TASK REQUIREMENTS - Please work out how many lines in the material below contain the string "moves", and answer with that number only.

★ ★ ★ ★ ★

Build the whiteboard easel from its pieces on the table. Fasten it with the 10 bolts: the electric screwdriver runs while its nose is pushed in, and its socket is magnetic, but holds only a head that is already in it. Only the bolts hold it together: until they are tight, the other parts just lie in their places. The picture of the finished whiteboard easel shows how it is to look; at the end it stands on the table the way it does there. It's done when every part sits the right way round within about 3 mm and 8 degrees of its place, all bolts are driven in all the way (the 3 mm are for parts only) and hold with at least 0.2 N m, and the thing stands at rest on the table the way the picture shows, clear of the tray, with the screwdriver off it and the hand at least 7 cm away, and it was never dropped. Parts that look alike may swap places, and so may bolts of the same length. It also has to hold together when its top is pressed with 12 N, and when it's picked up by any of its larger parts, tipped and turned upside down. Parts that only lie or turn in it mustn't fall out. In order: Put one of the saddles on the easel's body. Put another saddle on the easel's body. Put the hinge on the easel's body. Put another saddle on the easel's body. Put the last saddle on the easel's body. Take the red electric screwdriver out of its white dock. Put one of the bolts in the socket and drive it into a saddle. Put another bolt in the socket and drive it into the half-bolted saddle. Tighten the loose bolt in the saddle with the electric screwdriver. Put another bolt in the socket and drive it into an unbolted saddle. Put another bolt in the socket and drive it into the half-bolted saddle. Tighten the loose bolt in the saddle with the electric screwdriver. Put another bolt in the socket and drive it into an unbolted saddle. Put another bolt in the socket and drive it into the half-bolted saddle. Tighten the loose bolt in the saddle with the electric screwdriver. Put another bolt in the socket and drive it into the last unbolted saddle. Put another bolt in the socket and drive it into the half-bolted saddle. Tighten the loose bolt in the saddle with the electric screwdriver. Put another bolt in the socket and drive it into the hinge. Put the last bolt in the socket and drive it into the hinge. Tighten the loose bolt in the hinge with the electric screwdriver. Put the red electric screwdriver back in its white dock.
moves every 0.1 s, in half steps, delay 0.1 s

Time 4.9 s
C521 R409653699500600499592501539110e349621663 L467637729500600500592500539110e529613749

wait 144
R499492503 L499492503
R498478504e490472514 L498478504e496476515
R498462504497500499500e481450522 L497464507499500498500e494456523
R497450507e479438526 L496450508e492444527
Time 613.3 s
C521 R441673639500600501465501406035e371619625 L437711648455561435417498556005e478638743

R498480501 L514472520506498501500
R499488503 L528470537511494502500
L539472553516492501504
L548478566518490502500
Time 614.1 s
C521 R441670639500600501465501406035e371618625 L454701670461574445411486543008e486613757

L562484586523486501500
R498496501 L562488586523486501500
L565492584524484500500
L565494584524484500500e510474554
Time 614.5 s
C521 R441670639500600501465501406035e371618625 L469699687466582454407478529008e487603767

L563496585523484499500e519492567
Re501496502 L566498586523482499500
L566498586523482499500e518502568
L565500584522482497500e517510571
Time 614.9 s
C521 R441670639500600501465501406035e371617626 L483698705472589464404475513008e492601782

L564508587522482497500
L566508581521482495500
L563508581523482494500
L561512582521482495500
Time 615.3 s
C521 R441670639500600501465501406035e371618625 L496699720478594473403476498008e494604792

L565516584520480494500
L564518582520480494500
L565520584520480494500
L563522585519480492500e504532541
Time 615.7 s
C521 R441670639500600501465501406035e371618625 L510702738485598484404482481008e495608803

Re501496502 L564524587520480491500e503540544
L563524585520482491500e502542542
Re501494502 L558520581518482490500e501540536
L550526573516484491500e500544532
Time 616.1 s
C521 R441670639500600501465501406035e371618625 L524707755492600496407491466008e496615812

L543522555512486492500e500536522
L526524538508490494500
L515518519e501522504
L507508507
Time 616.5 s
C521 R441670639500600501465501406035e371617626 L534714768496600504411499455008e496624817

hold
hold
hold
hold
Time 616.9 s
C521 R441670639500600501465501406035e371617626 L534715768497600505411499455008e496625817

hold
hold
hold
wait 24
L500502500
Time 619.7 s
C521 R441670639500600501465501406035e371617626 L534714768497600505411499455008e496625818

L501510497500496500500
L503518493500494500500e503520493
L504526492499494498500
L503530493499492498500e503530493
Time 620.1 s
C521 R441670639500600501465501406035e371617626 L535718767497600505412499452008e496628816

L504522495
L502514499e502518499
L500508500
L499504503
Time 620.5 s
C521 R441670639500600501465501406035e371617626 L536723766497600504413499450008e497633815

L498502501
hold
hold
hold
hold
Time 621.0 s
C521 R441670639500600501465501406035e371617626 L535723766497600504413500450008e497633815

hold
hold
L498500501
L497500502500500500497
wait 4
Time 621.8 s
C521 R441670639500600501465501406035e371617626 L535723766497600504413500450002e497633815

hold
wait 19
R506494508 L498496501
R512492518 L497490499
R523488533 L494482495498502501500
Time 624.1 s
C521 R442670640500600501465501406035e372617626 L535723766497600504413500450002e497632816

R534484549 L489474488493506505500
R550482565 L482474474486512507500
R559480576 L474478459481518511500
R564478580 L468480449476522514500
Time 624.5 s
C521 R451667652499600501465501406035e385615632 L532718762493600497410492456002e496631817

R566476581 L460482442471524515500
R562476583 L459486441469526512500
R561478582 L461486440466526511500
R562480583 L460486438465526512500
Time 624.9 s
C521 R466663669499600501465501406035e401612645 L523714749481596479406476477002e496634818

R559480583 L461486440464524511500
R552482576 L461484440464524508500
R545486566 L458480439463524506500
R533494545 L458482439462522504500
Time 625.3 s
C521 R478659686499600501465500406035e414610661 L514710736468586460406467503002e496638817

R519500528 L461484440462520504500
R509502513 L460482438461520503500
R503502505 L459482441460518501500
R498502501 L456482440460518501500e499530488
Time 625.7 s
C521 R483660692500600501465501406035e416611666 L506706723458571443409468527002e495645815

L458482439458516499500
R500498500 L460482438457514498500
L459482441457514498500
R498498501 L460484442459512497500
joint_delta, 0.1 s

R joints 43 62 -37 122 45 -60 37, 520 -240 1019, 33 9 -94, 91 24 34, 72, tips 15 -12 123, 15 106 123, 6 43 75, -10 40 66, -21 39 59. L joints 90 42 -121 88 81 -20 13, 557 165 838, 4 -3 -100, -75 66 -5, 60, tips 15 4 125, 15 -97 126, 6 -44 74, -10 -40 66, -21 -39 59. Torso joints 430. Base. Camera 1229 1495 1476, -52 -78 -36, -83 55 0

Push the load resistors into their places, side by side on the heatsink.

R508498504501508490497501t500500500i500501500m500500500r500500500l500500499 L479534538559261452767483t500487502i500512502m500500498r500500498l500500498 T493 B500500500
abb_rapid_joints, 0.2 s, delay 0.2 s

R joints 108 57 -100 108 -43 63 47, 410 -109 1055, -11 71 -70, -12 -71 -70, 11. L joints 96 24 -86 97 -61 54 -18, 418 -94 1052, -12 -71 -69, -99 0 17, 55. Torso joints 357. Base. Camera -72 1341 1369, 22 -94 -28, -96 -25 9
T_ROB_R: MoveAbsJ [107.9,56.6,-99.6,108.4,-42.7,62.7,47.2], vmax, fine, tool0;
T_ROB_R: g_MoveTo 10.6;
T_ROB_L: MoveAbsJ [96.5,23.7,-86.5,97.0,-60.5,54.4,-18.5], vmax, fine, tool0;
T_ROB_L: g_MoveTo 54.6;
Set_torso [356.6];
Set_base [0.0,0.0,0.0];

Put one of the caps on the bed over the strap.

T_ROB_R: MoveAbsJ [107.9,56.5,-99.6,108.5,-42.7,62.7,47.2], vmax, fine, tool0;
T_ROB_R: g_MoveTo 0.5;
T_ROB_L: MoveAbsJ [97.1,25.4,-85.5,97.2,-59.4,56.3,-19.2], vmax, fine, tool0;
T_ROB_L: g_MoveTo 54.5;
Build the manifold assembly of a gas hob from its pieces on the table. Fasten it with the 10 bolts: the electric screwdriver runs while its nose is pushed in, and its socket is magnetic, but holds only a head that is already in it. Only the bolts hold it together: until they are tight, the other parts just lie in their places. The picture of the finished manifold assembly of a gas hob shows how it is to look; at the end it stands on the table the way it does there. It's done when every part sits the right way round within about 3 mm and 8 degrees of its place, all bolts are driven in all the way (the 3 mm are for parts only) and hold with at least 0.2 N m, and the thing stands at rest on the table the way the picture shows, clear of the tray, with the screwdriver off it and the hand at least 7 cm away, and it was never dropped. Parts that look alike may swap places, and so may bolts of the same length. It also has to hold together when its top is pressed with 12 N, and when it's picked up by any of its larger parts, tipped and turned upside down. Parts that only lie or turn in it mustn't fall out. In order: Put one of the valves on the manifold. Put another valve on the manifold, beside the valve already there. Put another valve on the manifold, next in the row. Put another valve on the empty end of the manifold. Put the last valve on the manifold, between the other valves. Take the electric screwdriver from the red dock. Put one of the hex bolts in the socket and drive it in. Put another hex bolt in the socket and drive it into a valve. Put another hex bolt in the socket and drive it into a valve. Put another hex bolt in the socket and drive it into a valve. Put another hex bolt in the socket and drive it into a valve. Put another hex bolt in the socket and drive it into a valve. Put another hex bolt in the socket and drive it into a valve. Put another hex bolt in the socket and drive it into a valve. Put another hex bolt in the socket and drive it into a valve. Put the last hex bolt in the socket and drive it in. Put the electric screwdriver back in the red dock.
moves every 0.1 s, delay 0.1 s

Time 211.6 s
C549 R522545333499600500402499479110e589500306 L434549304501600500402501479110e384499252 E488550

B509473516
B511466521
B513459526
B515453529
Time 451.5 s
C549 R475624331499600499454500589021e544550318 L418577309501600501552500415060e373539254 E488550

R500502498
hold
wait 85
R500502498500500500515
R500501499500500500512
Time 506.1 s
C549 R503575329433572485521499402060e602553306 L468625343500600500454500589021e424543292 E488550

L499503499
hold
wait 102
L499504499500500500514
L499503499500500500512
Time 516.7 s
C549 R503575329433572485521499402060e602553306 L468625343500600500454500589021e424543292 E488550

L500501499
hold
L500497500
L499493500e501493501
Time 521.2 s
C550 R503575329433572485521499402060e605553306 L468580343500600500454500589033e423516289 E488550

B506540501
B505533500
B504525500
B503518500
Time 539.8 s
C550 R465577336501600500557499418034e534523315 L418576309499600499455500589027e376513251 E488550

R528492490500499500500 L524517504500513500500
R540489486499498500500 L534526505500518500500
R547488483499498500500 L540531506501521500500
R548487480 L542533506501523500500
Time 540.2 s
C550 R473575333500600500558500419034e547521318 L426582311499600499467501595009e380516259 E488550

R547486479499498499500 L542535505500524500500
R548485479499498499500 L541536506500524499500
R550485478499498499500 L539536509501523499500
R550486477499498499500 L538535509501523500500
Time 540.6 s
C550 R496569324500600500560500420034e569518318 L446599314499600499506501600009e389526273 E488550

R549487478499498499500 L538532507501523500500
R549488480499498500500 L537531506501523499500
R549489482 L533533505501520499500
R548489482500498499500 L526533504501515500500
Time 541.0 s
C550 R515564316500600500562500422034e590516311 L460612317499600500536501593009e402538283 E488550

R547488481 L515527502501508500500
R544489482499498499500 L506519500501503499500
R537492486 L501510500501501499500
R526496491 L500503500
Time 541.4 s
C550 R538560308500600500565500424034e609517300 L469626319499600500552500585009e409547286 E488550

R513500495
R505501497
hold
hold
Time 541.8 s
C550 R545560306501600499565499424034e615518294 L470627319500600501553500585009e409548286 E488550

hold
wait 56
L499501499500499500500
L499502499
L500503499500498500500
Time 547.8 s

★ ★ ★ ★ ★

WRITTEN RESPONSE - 2